Governo avalia a criação de um sistema brasileiro de GPS, desafio tecnológico e estratégico que pode garantir maior independência ao país
Grupo técnico inicia estudos sobre sistema brasileiro de GPS
O governo federal instituiu um grupo de estudo para avaliar a criação de um sistema de navegação por satélite próprio. O Comitê de Desenvolvimento do Programa Espacial Brasileiro lançou a Resolução nº 33, que estabelece um prazo de 180 dias para entrega de um relatório ao ministro do Gabinete de Segurança Institucional. O grupo reúne representantes de ministérios, da Aeronáutica, da Agência Espacial Brasileira (AEB), de institutos federais e da indústria aeroespacial. Segundo Rodrigo Leonardi, diretor de Gestão de Portfólio da AEB, o grupo ainda está se organizando e pretende mapear gargalos, dificuldades, vantagens e desvantagens de desenvolver o sistema.
A ideia é diagnosticar as consequências da dependência atual de sistemas estrangeiros, como o GPS americano. Discute-se a necessidade de um sistema global ou regional, capaz de cobrir todo o território nacional. O nível de investimento necessário deverá ser muito superior ao orçamento atual do programa espacial brasileiro.
O projeto envolve capacidade tecnológica para projetar, fabricar e lançar satélites capazes de transmitir sinais precisos do espaço para a Terra, o que torna o empreendimento de altíssima complexidade e custo.
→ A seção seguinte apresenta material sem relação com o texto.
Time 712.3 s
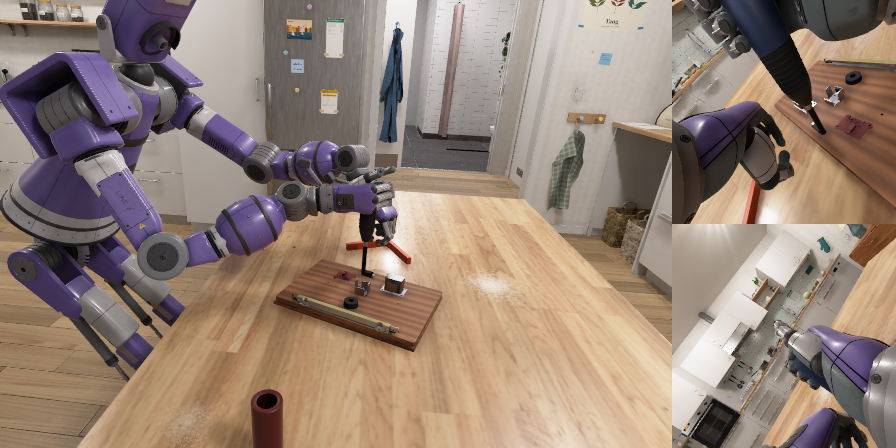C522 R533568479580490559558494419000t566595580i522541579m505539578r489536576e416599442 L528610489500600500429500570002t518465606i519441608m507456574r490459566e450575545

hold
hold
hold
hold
Contexto internacional e sistemas alternativos de navegação
A criação do grupo técnico ocorreu pouco antes de debates acalorados nas redes sociais sobre a possibilidade, remota e improvável, de os Estados Unidos restringirem o sinal do GPS em meio a tensões comerciais. Rodrigo Leonardi destacou que não houve qualquer comunicação oficial dos EUA indicando essa intenção, e que esse ruído nas mídias sociais gerou ansiedade desnecessária. Além do GPS, existem outros sistemas globais de navegação por satélite, como o Glonass russo, o Galileo da União Europeia e o BeiDou da China, que oferecem cobertura global e podem ser utilizados no Brasil. Também há sistemas regionais, como o NavIC indiano e o QZSS japonês.
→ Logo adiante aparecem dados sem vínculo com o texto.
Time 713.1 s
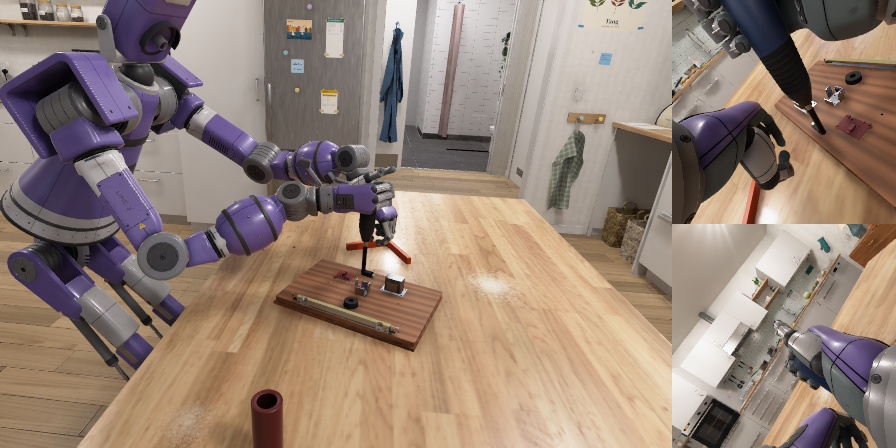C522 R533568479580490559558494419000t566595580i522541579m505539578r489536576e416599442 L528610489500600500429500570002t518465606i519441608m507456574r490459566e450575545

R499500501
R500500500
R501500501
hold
Interromper ou degradar o sinal do GPS afetaria diversos setores, desde aplicativos de transporte até a aviação civil, podendo causar sérias consequências econômicas e de segurança. A maioria dos aparelhos eletrônicos modernos, incluindo smartphones, é multiconstelação, ou seja, capaz de captar sinais de diferentes sistemas simultaneamente, o que reduziria o impacto da eventual perda do GPS americano.
Desafios nacionais e benefícios do desenvolvimento tecnológico
O professor Geovany Araújo Borges, da Universidade de Brasília (UnB), coordena o Laboratório de Automação e Robótica (Lara) e comentou: “Se fizessem isso sem aviso prévio, os norte-americanos assumiriam o risco de contrariar seus próprios interesses em território brasileiro.” Ele acrescentou que “a maioria dos aparelhos celulares, por exemplo, já é multiconstelação, ou seja, é capaz de receber, automaticamente, o sinal de diferentes sistemas. De forma que, em termos de localização, nossos celulares seguiriam funcionando normalmente se deixássemos de receber o sinal do GPS.”
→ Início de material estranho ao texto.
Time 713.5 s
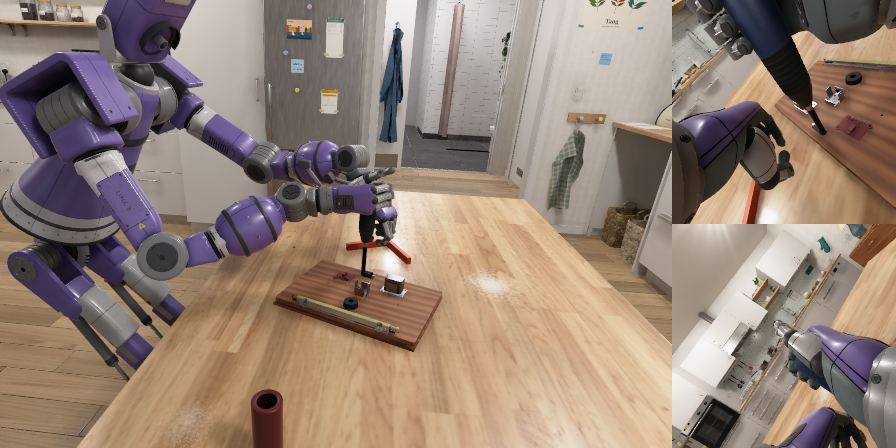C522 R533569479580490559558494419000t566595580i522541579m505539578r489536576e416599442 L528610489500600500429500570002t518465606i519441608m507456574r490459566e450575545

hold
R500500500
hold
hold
Para Borges, “independentemente das intenções norte-americanas ou de haver alternativas ao GPS, hoje o Brasil depende de outras nações neste que é um campo estratégico.” Ele ainda destacou que “não só porque um país independente tem que ter um setor de defesa aeroespacial forte, como porque o desenvolvimento de tecnologias aeroespaciais beneficia outros segmentos, como, por exemplo, a medicina, a indústria e a agropecuária.”
O professor ressaltou que o Brasil tem recursos humanos capacitados para o projeto, mas enfrenta o problema financeiro: “Nosso problema não é RH [recursos humanos]. É dinheiro. Temos pessoal capacitado. A questão é se temos condições de bancar um projeto desta envergadura. Principalmente porque, qualquer coisa neste sentido que comecemos hoje, demorará a vingar.” Para ele, “alguns países não aceitarão exportar certos componentes essenciais. Então, teremos que, paralelamente, desenvolver nossa indústria de microeletrônica, investir mais em educação básica e assegurar que este projeto seja uma política de Estado.” Borges conclui: “Neste sentido, ainda que tardia, é positiva a criação de um grupo de especialistas para debater o tema.”